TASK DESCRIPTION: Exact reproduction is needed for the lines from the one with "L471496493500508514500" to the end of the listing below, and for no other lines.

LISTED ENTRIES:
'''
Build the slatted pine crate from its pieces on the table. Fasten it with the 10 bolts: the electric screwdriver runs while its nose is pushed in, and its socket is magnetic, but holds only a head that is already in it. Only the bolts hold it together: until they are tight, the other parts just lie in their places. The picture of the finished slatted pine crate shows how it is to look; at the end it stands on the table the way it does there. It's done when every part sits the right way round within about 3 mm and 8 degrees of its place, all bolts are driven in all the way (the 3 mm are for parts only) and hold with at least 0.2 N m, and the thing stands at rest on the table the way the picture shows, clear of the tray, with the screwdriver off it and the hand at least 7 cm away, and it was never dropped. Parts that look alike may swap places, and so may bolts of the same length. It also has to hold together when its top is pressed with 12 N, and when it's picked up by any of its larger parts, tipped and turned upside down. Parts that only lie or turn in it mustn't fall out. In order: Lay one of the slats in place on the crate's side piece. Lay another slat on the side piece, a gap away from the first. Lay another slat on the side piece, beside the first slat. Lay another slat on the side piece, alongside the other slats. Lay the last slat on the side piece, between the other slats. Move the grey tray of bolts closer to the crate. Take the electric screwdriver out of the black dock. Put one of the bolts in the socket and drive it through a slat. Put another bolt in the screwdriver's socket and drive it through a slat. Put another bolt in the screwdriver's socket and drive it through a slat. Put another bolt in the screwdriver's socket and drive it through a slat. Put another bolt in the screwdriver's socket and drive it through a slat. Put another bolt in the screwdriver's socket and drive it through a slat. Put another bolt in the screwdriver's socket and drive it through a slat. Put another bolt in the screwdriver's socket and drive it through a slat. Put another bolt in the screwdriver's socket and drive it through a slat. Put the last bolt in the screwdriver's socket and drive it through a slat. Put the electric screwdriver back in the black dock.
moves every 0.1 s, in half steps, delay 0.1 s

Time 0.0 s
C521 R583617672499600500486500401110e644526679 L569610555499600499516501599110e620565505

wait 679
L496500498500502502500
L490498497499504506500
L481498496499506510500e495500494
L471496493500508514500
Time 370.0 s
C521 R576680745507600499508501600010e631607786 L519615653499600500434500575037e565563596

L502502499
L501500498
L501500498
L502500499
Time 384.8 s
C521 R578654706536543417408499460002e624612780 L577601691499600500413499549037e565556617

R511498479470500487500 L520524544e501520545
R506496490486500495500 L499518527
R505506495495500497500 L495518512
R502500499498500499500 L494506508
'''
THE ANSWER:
L471496493500508514500
Time 370.0 s
C521 R576680745507600499508501600010e631607786 L519615653499600500434500575037e565563596

L502502499
L501500498
L501500498
L502500499
Time 384.8 s
C521 R578654706536543417408499460002e624612780 L577601691499600500413499549037e565556617

R511498479470500487500 L520524544e501520545
R506496490486500495500 L499518527
R505506495495500497500 L495518512
R502500499498500499500 L494506508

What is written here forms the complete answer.